Dari statemen ini, yang wajib kita kritisi adalah apakah penyataan
tersebut bukan subjektif dan didukung oleh data-data yang objektif? Seperti
layaknya suatu penelitian, kita harus tahu validitas informasi yang diketahui.
Semisal jika seorang menyimpulkan hasil penelitianya dengan membandingkan anak
pertama dan anak kedua saja tentu saja hal tersebut mempunyai banyak ancaman
validitas. Bisa jadi anak pertama dan kedua memiliki riwayat kehamilan yang
berbeda meskipun dibesarkan dalam lingkungan yang sama. Belum lagi pengalaman
orang tua mendidik anak pertama dan anak kedua, misalnya saat anak pertama
orangtua cenderung lebih mawas dan berhati-hati, sehingga merasa sakit sedikit
anak segera diobati misalnya. Maka dari itu pentingnya kita mencari tahu data
yang akurat seperti jurnal penelitian sehingga kita tahu beberapa sampel yang
digunakan dalam penelitian tersebut dan lain-lain.

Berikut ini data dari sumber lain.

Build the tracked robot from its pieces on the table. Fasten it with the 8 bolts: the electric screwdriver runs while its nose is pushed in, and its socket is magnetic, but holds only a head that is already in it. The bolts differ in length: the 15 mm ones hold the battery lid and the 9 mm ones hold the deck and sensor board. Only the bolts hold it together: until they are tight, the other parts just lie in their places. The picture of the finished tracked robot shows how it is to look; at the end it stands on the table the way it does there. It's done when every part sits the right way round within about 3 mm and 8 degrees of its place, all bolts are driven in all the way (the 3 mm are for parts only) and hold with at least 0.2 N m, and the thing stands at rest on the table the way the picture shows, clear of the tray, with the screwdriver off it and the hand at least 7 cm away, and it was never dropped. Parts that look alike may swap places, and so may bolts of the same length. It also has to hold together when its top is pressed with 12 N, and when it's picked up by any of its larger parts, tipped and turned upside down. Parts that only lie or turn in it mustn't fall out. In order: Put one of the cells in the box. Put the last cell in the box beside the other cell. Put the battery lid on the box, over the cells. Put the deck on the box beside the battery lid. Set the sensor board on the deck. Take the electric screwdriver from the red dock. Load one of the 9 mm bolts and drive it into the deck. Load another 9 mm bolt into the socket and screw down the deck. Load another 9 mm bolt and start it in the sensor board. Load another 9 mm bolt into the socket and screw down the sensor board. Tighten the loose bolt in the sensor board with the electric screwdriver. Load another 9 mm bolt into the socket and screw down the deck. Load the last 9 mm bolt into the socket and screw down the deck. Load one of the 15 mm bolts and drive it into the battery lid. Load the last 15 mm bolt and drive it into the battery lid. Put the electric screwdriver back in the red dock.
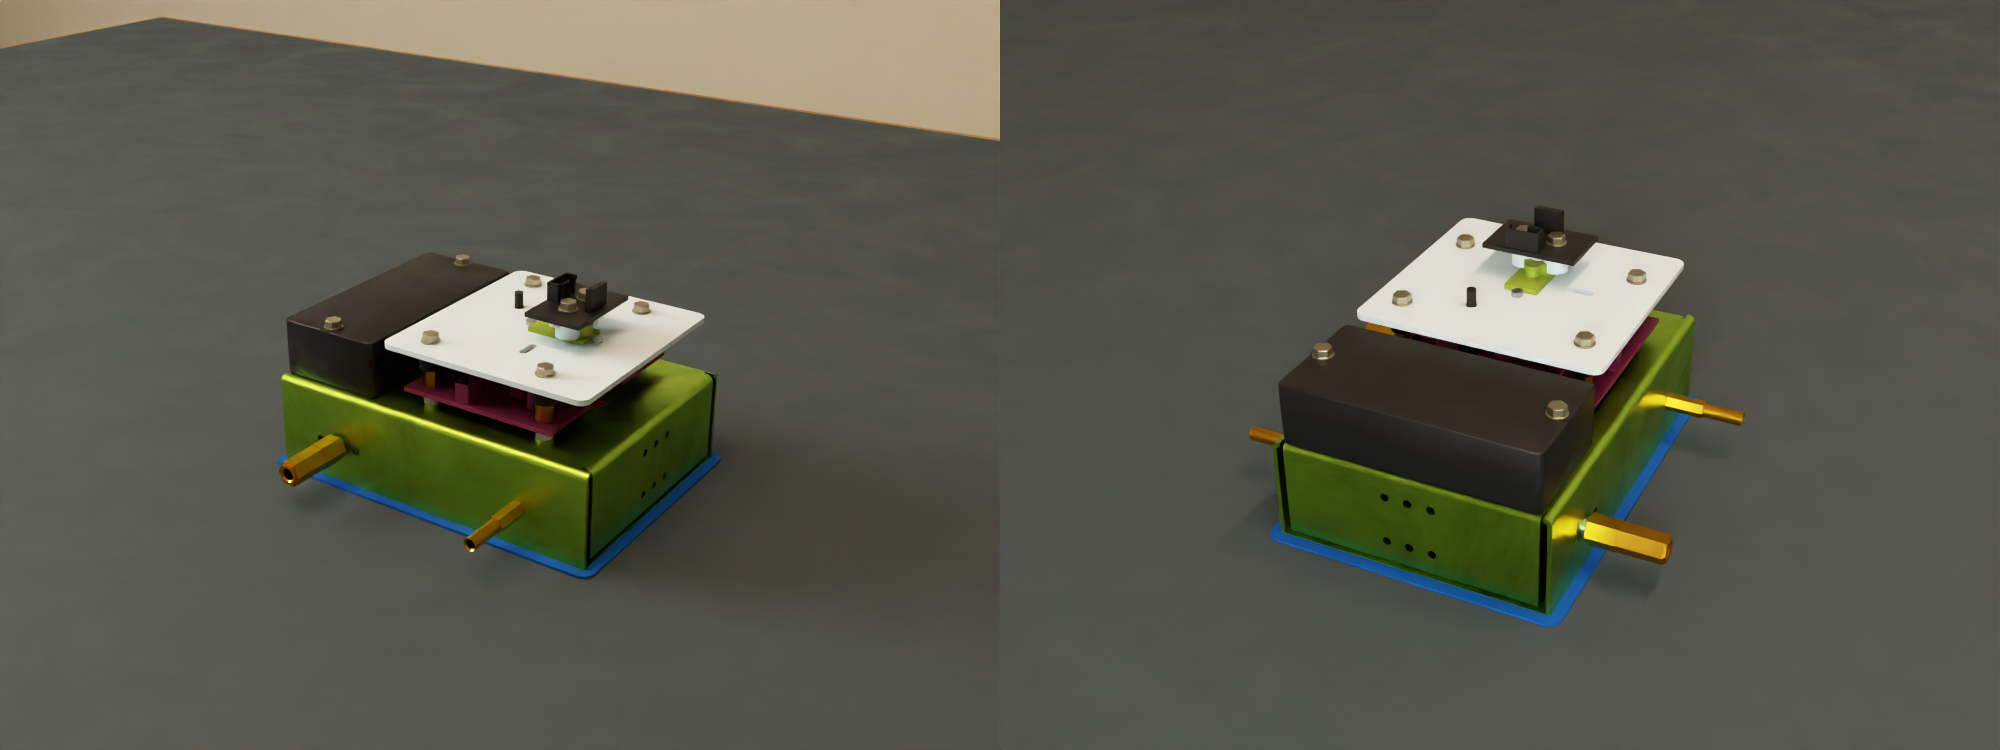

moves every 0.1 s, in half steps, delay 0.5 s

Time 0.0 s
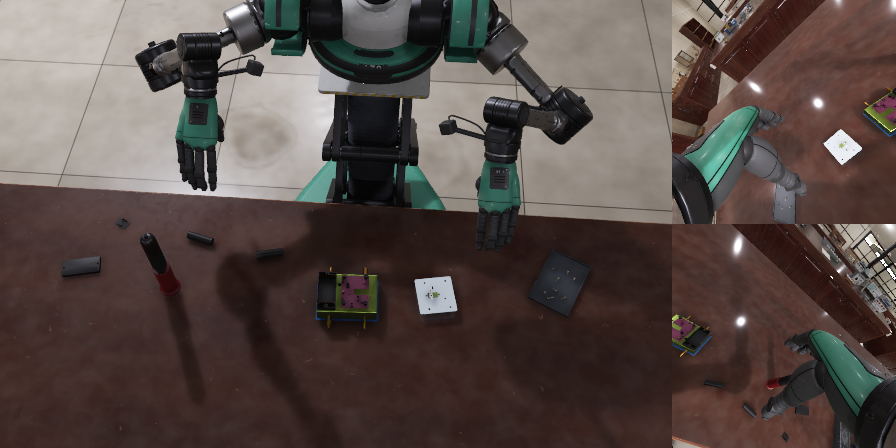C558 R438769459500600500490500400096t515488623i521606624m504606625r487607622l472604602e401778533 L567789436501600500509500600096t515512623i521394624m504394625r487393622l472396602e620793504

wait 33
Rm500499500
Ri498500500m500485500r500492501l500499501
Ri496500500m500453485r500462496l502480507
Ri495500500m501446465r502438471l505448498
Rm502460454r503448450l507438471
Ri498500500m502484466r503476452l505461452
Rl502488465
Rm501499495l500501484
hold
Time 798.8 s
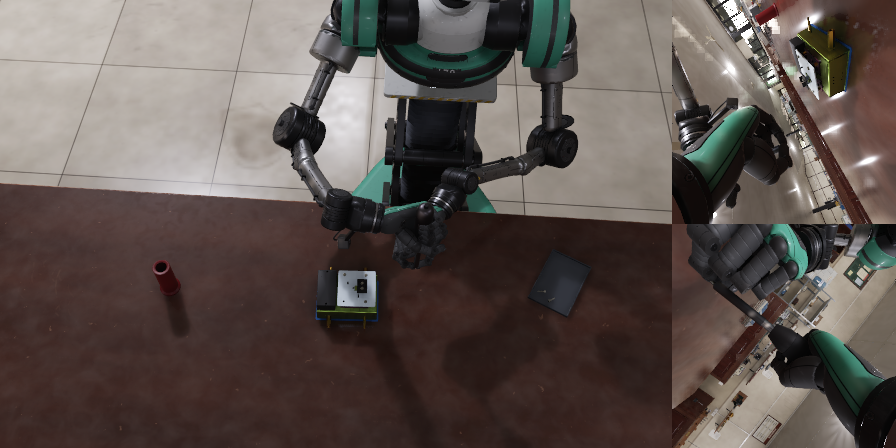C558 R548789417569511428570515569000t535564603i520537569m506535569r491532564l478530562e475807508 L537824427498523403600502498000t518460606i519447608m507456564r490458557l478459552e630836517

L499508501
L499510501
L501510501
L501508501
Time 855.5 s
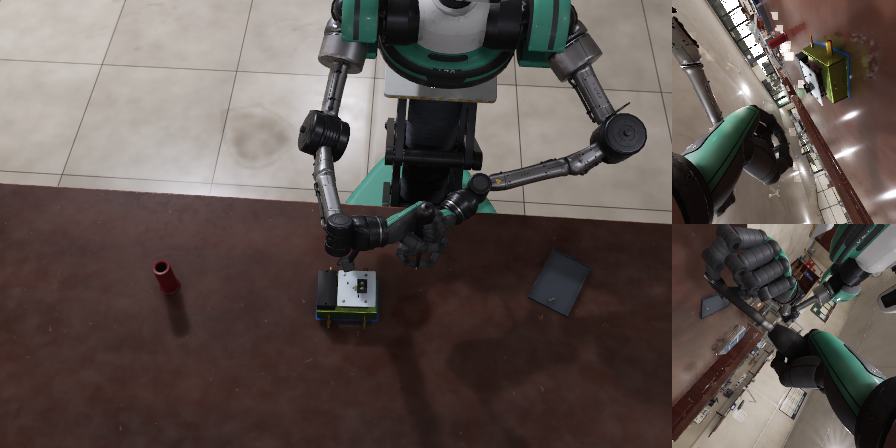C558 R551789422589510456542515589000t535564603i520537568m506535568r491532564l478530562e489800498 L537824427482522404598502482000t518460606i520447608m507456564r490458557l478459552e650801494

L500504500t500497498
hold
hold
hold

Selain itu, bisa jadi anak yang tidak divaksin tersebut tidak
terkena penyakit karena terlindungi dari sekelompok anak yang divaksin. Jadi
analoginya vaksin merupakan payung dalam sekelompok orang/komunitas yang memberi
manfaat proteksi bagi sekelompok orang apabila mayoritas kelompok tersebut
divaksin. Istilah tersebut dikenal dengan herd immunity (Ismail, 2014).
2.
Kurang
lebih 7 orang dari jurusan S1 medis (contoh kedokteran, keperawatan, kesehatan
masyarakat, dll) yang saya tanya apakah vaksin dikaji lebih spesifik saat
perkuliahan, atau sering dijadikan penelitian skripsi dll? mengingat vaksin
merupakan rutinitas yang selalu ada di setiap waktunya. Sayangnya informasi
yang saya peroleh masi berupa kajian pengantar. Saya mulai curiga dan
penasaran. Jika saya tidak mencari tahu mungkin saya mengasumsikan bahwa vaksin
hanya bisa diteliti oleh pihak tertentu dan dirahasiakan.
Daaan ternyata saya baru tahu, bahwa imunologi bukan suatu hal yang
mudah dipelajari, bahkan tidak semua dokter mampu menjadi ahli di bidang ini.
Itu sebabnya seorang dokter yang gagal mempelajarinya akan menentang vaksin
tersebut (Nugraha, 2014). Ingat ya, tidak semua dokter ahli di bidang ini, lalu
bagaimana kita bisa mempercayai seseorang yang bahkan bukan dari latar belakang
medis dan baru belajar beberapa bulan bahkan hari?
2. Vaksin
berbahaya karena pengawetnya terbuat dari mercury.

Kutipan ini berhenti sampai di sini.